There are many possibilities for vertical expansion, such as ‘Direct-to-Consumer’ offensives, or expansion into Omni-channel sales. A task force needs to examine the whole process with a sharp focus on how they are serving the end consumer.
This means you need to conduct an audit of your supply-chain and operation strategy, a re-targeting of your operating model, and widespread digitisation.
That last element can be investment-heavy, but we know that investors are keen to see companies putting money in future growth and resilience. While a widespread IT transformation can be costly, the free flow of information is vital to make it work.
Bringing all stakeholders into this enterprise helps to clarify to all parties that the conversion of sales does not happen when product is passed to the next link in the chain, but when it actually reaches the end-consumer’s hands.

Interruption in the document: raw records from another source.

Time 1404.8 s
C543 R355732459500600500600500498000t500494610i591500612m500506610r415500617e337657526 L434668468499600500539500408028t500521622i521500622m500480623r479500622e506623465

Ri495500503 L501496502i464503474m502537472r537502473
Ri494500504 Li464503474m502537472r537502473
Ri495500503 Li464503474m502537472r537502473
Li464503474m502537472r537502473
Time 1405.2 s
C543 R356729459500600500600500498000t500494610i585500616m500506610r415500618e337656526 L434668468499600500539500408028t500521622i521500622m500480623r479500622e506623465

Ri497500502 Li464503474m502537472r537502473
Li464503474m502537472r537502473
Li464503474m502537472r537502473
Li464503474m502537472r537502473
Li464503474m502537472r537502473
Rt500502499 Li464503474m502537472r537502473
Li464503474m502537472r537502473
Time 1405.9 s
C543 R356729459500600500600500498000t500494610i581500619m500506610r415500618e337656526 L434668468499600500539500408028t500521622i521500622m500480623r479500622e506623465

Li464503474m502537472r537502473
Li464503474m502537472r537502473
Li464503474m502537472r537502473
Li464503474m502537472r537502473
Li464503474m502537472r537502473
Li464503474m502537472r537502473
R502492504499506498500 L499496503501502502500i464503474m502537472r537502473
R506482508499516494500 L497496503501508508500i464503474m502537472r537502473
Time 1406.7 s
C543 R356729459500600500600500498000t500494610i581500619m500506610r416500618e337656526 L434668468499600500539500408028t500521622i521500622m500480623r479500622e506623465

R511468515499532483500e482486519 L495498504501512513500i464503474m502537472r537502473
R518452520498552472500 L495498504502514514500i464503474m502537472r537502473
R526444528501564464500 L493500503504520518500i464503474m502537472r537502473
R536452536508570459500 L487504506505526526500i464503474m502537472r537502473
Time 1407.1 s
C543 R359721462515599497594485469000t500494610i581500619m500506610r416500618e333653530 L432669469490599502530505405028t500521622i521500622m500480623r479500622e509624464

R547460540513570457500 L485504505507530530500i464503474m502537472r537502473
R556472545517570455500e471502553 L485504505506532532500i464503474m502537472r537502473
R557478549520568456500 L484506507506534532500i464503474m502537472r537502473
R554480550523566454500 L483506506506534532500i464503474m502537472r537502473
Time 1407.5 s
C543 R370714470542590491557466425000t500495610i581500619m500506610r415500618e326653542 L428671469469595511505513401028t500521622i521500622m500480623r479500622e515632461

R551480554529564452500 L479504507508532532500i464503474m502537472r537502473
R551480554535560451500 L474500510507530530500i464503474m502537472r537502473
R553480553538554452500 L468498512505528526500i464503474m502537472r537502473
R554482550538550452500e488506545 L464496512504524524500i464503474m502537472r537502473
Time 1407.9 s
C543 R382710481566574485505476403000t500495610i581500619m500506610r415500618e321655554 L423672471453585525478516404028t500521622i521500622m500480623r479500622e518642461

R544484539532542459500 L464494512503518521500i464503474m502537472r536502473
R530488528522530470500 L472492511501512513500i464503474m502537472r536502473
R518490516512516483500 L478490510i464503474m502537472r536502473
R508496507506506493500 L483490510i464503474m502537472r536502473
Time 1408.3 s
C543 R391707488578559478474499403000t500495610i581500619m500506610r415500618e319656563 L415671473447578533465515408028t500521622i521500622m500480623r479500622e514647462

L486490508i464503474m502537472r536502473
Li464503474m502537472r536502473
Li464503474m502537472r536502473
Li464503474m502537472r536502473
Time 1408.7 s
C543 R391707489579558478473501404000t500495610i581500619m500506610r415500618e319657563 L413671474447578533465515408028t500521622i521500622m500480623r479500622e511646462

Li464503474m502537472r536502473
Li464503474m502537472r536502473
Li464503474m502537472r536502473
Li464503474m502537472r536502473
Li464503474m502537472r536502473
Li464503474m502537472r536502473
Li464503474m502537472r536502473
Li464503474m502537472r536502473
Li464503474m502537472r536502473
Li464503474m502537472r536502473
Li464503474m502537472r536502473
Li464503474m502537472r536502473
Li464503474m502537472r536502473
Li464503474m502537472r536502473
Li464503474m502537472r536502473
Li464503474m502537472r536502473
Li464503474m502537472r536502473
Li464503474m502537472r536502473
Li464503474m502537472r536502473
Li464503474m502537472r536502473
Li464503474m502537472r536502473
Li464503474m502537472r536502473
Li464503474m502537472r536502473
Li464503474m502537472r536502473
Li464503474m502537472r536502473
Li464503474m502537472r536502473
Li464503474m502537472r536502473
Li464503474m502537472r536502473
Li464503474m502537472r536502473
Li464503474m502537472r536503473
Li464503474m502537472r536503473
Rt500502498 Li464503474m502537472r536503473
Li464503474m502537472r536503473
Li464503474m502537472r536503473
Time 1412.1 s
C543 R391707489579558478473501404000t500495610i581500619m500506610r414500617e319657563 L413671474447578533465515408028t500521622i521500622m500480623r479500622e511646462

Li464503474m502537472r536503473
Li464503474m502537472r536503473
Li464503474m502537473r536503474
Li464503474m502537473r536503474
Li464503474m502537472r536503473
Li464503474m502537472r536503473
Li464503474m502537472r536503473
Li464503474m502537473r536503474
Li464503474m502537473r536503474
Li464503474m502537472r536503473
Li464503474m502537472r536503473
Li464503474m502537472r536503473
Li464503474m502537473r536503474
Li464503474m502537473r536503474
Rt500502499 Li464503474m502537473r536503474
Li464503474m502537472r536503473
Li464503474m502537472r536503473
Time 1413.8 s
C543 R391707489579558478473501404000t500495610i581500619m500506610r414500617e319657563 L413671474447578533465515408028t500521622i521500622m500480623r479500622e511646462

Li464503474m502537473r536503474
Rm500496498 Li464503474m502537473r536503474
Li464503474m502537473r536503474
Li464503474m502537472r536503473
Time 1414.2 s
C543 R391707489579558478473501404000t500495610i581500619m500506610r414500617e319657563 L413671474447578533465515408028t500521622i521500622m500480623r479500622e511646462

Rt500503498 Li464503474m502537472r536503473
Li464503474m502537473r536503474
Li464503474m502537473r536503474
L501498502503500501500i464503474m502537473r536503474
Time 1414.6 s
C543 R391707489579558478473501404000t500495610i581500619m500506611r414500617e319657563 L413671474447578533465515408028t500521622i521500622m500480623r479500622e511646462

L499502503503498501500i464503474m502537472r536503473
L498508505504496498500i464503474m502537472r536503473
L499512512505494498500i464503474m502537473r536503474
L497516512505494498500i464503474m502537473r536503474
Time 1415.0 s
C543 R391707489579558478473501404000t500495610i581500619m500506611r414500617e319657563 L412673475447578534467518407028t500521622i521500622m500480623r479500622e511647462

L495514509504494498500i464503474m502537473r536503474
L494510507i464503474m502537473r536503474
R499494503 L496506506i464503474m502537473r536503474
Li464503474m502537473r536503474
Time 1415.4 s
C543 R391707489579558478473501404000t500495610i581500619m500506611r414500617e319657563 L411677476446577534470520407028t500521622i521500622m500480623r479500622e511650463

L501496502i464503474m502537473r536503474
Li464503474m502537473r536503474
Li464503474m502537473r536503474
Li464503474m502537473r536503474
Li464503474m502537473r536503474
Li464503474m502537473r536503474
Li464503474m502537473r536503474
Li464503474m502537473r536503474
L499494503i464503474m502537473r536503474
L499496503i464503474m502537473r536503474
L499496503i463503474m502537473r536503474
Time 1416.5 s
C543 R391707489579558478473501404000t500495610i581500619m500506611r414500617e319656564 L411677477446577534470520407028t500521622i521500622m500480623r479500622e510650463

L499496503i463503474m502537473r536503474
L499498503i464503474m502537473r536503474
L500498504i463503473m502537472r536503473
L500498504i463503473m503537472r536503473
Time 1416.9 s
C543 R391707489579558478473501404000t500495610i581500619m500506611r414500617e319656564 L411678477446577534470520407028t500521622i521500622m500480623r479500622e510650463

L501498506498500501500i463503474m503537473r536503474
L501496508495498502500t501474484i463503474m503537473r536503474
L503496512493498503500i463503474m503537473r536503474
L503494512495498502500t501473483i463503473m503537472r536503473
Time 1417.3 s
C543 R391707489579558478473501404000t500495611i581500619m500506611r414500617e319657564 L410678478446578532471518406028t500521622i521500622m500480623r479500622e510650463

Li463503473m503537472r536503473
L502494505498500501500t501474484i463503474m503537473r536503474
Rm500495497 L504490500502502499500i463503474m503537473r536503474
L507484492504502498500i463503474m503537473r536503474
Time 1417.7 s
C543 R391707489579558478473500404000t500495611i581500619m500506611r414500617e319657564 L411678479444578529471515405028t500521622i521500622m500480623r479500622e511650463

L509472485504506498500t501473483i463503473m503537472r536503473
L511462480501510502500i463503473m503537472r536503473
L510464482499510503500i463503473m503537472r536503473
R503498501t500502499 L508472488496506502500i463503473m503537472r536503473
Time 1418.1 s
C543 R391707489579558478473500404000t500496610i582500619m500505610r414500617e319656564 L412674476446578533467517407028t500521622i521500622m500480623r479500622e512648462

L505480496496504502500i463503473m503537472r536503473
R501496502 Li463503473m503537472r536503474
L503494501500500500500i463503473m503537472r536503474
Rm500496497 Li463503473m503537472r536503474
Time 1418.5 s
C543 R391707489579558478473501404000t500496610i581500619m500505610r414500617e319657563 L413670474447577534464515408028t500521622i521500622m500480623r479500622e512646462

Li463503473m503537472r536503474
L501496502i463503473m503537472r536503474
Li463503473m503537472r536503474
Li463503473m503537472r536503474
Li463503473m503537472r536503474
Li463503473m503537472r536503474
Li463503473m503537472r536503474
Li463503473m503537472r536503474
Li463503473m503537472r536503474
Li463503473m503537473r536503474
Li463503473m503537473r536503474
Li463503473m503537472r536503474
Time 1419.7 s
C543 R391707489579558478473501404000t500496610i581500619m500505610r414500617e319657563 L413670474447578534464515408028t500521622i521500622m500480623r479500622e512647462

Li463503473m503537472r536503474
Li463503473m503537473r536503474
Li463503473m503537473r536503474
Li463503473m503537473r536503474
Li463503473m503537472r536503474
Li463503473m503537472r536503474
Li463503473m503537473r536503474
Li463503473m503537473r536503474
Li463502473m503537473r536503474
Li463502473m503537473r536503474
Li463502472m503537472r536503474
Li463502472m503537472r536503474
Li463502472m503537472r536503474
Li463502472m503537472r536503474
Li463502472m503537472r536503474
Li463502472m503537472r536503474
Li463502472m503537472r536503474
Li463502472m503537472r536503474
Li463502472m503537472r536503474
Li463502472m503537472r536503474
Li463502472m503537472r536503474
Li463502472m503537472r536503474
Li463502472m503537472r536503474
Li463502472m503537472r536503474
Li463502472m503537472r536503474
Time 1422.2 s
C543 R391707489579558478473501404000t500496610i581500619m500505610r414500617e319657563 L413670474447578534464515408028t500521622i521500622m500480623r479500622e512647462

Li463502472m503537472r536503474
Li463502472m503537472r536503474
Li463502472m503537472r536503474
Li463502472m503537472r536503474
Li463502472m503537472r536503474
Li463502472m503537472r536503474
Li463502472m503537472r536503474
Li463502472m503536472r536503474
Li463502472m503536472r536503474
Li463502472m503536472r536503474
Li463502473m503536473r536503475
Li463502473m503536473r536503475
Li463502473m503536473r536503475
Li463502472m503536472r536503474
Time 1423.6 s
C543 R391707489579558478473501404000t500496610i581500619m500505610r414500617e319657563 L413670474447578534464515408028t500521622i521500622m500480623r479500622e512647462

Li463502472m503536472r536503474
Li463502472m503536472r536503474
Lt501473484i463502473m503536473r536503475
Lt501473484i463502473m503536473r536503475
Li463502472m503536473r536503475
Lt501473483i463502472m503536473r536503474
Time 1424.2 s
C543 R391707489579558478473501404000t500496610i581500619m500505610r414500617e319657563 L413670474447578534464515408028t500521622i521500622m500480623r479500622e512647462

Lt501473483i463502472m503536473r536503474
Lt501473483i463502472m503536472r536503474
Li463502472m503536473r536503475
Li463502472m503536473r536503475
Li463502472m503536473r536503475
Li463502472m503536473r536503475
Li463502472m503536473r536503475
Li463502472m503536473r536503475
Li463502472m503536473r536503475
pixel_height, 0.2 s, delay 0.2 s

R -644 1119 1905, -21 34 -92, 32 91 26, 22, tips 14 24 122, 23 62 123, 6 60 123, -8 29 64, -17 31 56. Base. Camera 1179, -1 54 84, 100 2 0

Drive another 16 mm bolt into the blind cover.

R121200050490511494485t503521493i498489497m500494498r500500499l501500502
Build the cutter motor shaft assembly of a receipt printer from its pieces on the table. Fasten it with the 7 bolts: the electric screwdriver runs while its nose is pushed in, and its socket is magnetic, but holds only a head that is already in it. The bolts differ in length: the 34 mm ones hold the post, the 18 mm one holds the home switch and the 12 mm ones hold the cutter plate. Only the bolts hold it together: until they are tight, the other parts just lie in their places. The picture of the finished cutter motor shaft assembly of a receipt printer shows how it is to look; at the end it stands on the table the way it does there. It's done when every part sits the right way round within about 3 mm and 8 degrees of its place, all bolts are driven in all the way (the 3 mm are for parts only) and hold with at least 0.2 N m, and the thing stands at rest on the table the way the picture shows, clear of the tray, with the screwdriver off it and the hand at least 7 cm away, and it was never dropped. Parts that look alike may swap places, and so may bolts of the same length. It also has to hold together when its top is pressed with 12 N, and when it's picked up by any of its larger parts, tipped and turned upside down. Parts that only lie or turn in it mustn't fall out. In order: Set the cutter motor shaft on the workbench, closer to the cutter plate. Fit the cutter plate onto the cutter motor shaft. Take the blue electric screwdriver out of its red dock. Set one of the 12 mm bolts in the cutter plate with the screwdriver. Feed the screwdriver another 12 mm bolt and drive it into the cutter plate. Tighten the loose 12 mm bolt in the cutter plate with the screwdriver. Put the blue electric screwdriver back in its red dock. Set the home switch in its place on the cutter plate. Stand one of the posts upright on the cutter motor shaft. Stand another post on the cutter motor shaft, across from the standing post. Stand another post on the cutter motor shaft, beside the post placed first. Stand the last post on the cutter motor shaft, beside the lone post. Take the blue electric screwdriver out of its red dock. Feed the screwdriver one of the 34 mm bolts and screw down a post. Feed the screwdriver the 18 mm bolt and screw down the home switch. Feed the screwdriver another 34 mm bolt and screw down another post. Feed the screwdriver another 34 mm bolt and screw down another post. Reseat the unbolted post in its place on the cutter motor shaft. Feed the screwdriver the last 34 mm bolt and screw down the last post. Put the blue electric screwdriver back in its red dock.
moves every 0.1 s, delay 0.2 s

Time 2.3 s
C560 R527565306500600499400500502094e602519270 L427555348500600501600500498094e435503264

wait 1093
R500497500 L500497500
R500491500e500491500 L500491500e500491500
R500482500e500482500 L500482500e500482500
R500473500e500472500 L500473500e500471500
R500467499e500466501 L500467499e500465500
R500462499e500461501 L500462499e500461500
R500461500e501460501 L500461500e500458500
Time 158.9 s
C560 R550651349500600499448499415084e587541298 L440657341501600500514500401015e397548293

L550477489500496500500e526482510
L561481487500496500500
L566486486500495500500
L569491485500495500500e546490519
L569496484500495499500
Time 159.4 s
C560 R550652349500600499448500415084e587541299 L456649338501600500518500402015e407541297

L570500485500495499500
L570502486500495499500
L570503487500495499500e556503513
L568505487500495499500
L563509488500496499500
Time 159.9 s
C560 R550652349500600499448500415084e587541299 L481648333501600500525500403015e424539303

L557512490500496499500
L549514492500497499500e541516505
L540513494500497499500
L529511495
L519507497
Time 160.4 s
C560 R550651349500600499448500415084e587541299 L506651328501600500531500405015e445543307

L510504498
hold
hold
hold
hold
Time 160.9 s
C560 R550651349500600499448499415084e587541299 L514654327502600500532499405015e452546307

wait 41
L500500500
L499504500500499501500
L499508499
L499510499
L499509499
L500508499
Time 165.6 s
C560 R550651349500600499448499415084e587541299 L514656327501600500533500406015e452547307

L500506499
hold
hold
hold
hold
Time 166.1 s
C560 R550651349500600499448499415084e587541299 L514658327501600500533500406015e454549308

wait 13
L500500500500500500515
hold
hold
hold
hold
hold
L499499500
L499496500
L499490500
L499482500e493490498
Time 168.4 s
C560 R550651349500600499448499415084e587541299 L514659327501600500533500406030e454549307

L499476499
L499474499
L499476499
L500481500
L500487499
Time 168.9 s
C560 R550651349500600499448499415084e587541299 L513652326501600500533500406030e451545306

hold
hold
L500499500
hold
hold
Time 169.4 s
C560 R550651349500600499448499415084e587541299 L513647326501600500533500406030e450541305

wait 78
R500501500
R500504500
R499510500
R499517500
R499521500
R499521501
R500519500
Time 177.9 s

How Retailisation enables collaborative action in vertical businesses
The biggest factor in achieving success as a vertical business is ensuring the smooth flow of information from all parts and the translation of this data into coordinated and meaningful actions.
While many companies create custom IT solutions to achieve this, the Retailisation software can work with any business model. It can realise a high level of business intelligence and coordination, with some very attractive benefits for companies that are expanding vertically.
The software is designed to bring together and process information from multiple sources, giving an overview of the entire company.
It's perfect for companies that operate Omni-channel or online sales, but also Brick-and-Mortar only companies or those looking to expand, because it can bring together different data sources into one seamless overview.
Inventory levels are available with multiple filters, and the smart algorithm works together with pre-defined thresholds to generate the right order – every time. Replenishment and reallocation options are also just a few clicks away.
The software’s perspective encompasses the entire operation, and not just each department – this helps to ensure collaborative working across the entire chain with clearly-aligned objectives.
Detailed metrics and reports clearly identify areas for improvement, and the system feeds back real-time sales data which can inform supply decisions further back along the chain.
Information is the lifeblood of a vertically integrated company – and the Retailisation software is a big part of keeping both information – and inventory – flowing in the right direction.